= Salvation is Created =

1912 choral work by Pavel Chesnokov

"Thou Hast Wrought Salvation" is a choral work composed by Pavel Chesnokov in 1912 as the fifth in his Ten Communion Hymns (Op. 25). It was one of the last sacred works he composed before he turned to secular arts when the Soviet government began to suppress Christianity. Although he never heard his own composition performed, his children had the opportunity following his death. "Thou Hast Wrought Salvation'" was originally published in 1913 by J. Fischer and Bro. and its popularity drove editors to produce many different versions in both Russian and English. Scored for six voices (SATTBB), the work is a communion hymn based on a synodal Kievan chant melody and Psalm 74 (73 in the Greek version). The original Church Slavonic text is as follows:
- Cyrillic script: Cпасение coдeлaл еси посреде земли, Боже. Аллилуия.
- Latin alphabet: Spaséniye sodélal yesí posredé ziemlí, Bózhe. Allilúiya.
- English translation: Thou hast wrought salvation in the midst of the earth, O God.

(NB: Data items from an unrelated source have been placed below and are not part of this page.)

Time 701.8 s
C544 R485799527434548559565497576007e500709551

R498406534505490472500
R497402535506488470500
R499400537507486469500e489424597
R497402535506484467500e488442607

Alleluia.
 Note: The source of the common mistranslation "Salvation is Created" appears to be the 1913 edition by J. Fischer & Bro.

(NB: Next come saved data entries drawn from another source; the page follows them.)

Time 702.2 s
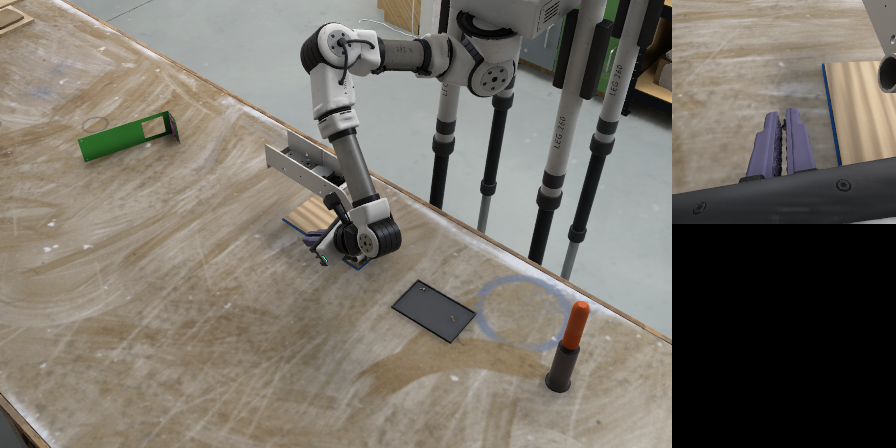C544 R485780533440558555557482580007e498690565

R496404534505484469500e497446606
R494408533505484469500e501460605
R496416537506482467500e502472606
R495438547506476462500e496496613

The keys of B minor and D major are the work's primary key centers, and it is cast in AA’ or two part strophic form.

==Band setting==

Arranged in 1957 by Bruce Houseknecht, a wind band arrangement is considered a standard in the literature. Form, phrasing, and meter are all unaltered in the arrangement, but the key was changed to C minor and E-flat major for playability and intonation purposes.